Я проснулся от вибрации телефона у меня в кармане. Осторожно, чтобы не разбудить Лену, достал его – СМС. Писала Соня: «Кира пришел в сознание. Все нормально, серьезных повреждений нет. Я поехала домой за вещами. Можешь приехать до шести». С трудом повернув затекшую шею, я увидел, что Лена тоже проснулась. Она смотрела на меня чуть недоуменно, будто не помня, как я тут оказался, но в то же время тепло, как мне хотелось думать.
– Кира в порядке. Пришел в себя.
– Хорошо, – сказала она, поднялась, села и вдруг посмотрела на меня с такой болью, что я подумал, будто она ударилась, и заплакала.
Я растерялся. Я всегда немного терялся, когда она плакала – как в детстве, так и когда у нас начались отношения. Я не знал, что говорить, как утешить, терялся и весь сжимался внутри – мне становилось больно, не по себе, словно из меня что-то вынимали голыми руками, живот сводило, болели суставы. Но если раньше я мог ее хотя бы обнять, чтобы приглушить ее переживания, то что я должен был делать сейчас?
– Ленка, – зашептал я и положил ей руки на колени, – Ленка, ну что ты, все же хорошо, с ним все будет хорошо.

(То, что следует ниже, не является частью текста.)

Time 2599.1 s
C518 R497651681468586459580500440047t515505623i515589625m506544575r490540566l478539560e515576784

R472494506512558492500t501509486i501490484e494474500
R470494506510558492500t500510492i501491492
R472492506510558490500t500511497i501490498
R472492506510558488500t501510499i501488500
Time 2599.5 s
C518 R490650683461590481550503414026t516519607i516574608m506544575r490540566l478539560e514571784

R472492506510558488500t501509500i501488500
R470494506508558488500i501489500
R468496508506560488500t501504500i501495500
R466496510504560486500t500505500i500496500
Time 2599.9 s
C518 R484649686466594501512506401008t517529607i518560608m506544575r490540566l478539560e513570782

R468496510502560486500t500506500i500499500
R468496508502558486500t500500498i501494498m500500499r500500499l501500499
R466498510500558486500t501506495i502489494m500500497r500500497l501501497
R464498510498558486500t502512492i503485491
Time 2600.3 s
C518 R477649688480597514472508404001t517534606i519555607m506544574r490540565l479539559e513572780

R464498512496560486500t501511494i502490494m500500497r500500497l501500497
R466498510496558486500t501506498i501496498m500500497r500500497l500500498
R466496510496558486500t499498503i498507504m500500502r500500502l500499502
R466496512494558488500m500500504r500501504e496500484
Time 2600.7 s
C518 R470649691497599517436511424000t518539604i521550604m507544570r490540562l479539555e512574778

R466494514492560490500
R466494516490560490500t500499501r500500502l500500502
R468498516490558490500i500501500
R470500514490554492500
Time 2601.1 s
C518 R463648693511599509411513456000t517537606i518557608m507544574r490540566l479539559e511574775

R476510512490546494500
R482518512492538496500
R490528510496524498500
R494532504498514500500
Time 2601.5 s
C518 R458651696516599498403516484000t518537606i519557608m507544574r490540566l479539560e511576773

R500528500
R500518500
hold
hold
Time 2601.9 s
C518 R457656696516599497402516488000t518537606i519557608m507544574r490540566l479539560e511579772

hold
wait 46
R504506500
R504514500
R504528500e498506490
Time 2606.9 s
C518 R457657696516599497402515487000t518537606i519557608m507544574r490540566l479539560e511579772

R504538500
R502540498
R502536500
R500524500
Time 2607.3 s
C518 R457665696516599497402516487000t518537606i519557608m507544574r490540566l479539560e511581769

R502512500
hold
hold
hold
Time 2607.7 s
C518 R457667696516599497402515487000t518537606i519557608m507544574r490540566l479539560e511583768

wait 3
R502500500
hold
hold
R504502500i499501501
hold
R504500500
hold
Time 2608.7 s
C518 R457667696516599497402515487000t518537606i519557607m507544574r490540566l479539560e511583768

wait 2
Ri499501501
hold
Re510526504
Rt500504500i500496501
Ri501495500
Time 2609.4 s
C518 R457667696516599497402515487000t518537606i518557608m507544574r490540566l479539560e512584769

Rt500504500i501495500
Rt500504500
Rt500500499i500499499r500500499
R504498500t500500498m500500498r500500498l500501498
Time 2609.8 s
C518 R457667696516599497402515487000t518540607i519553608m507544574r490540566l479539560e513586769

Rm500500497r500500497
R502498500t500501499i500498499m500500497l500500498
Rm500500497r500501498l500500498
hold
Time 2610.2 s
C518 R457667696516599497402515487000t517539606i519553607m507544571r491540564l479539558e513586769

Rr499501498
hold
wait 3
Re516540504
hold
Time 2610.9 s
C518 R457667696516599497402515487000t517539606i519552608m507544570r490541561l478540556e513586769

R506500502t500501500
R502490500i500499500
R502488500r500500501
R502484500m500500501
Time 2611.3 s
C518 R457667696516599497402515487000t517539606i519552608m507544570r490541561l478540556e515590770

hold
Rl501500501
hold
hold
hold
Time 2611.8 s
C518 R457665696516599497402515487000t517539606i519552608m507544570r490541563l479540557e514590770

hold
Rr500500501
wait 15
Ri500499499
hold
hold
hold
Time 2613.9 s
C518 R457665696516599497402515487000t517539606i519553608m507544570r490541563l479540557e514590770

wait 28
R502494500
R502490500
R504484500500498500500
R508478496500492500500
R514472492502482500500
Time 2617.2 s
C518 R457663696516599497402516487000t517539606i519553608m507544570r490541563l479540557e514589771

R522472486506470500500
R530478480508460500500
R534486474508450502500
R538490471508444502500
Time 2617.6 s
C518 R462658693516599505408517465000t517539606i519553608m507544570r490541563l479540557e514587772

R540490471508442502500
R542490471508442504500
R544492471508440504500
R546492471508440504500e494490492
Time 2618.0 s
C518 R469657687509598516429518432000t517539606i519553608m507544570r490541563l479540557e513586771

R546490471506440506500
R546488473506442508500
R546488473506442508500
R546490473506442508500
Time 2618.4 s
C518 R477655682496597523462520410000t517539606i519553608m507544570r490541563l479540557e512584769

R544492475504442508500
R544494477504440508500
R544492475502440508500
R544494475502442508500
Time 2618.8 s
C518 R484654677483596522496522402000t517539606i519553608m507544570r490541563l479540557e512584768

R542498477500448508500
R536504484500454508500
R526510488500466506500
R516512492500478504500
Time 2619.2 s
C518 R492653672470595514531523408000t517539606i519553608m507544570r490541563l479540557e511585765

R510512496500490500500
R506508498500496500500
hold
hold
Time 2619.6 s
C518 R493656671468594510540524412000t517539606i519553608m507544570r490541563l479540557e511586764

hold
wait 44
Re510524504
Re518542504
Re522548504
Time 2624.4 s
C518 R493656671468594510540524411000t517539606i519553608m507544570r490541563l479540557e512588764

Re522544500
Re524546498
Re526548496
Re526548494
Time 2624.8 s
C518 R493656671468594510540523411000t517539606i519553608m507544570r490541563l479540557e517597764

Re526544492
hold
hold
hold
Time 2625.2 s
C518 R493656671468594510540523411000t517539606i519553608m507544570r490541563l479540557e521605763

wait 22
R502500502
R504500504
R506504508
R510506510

Она подняла заплаканное лицо, и в ее взгляде я увидел столько просьбы, столько мольбы ко мне, будто я был способен что-то исправить, изменить, будто именно я был виноват в том, что сейчас ей так больно. И вдруг она обвила мою шею руками и прижалась своей щекой к моей. Я знал, я чувствовал – если сейчас я поцелую ее, она не оттолкнет меня, не удивится, вот она – готова к тому, чтобы я утешил ее любым доступным мне способом. Но способ был только один – и он не нравился мне. Воспользоваться им сейчас означало для меня лишь одно: снова упустить возможность быть с ней по-честному. Быть с ней, потому что она любит меня, а не потому что нуждается в ком-то рядом, кто бы ее пожалел. Ничто не давалось мне так тяжело, как сейчас отказ от нее, от ее рук, от ее желания быть утешенной, успокоенной. Она боялась остаться одна прямо сейчас. Но я боялся больше – что потом она пожалеет. Что снова оттолкнет меня и лишний раз даст мне понять, что случившееся между нами было ошибкой. Как тогда, когда бросила меня. Как два месяца назад, после того как я поцеловал ее. Это было выше моих сил, я не мог снова быть с ней не по-настоящему, временно, только здесь и сейчас. Она нужна была мне навсегда. Если бы я потерял ее еще раз, я бы этого не выдержал.